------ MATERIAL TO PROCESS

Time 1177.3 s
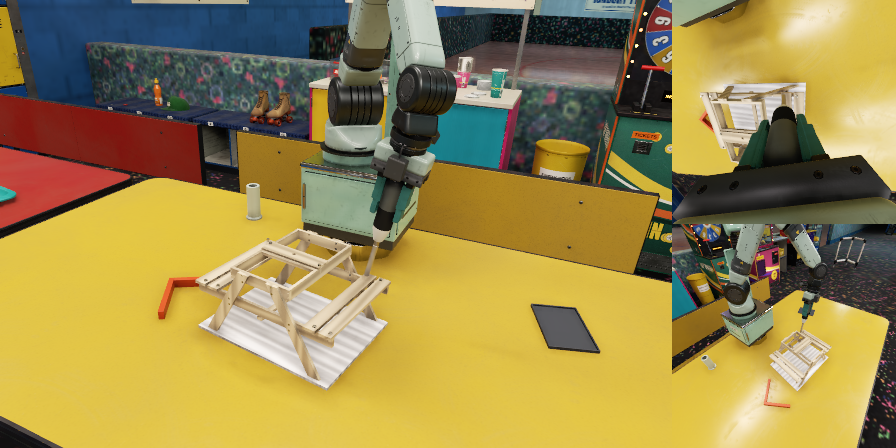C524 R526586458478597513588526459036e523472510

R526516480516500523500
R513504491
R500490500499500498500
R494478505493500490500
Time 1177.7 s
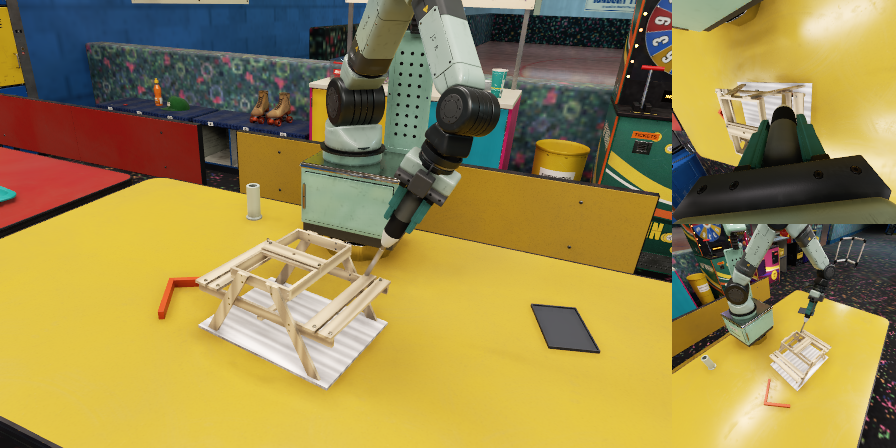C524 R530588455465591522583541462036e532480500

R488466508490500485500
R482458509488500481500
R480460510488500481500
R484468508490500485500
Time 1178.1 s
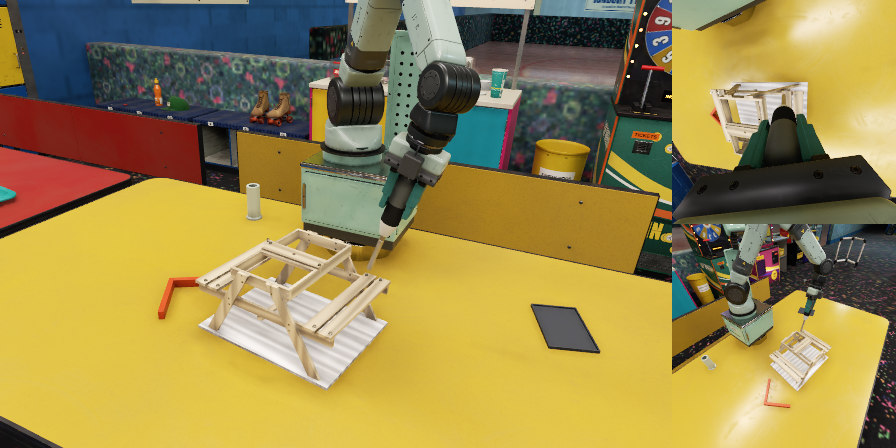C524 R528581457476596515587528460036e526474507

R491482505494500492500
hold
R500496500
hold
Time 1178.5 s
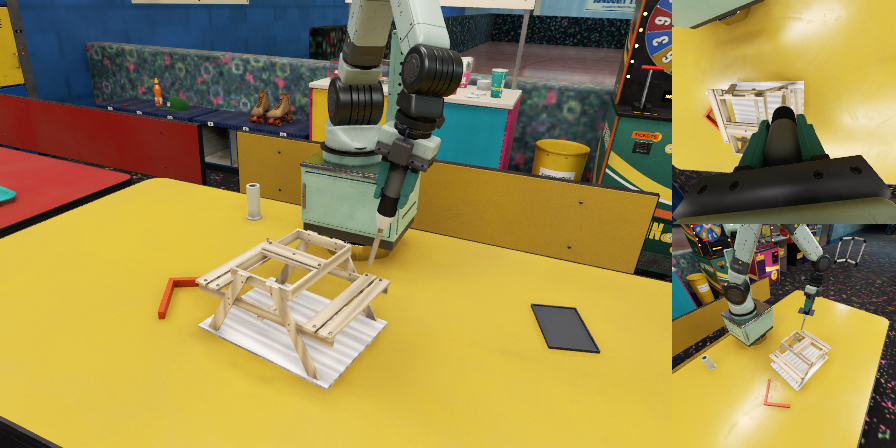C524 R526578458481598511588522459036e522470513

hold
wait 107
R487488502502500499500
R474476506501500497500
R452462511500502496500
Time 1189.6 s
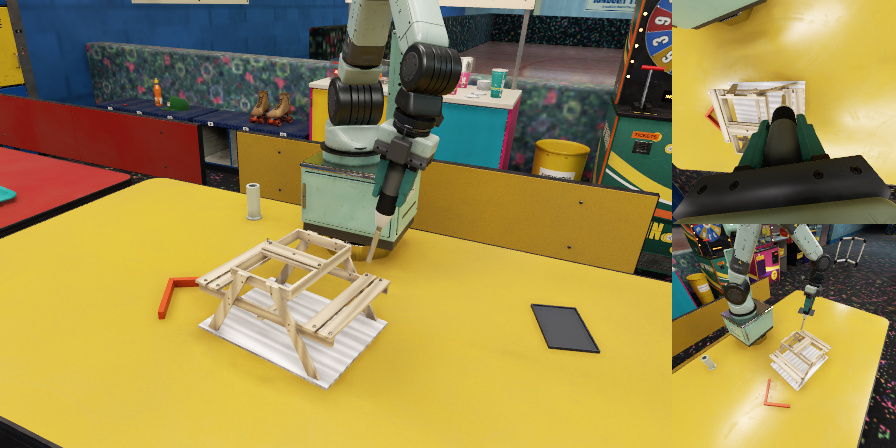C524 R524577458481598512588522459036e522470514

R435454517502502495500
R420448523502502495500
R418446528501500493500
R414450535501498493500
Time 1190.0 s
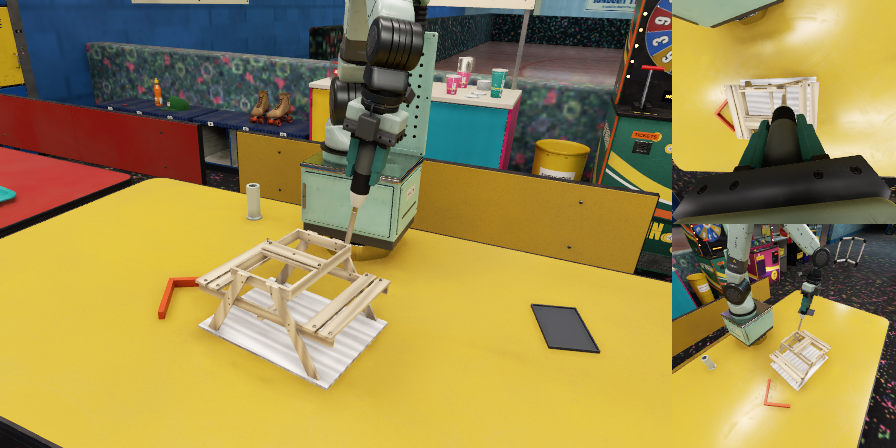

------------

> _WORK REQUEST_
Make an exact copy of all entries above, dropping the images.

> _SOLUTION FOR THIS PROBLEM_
Time 1177.3 s
C524 R526586458478597513588526459036e523472510

R526516480516500523500
R513504491
R500490500499500498500
R494478505493500490500
Time 1177.7 s
C524 R530588455465591522583541462036e532480500

R488466508490500485500
R482458509488500481500
R480460510488500481500
R484468508490500485500
Time 1178.1 s
C524 R528581457476596515587528460036e526474507

R491482505494500492500
hold
R500496500
hold
Time 1178.5 s
C524 R526578458481598511588522459036e522470513

hold
wait 107
R487488502502500499500
R474476506501500497500
R452462511500502496500
Time 1189.6 s
C524 R524577458481598512588522459036e522470514

R435454517502502495500
R420448523502502495500
R418446528501500493500
R414450535501498493500
Time 1190.0 s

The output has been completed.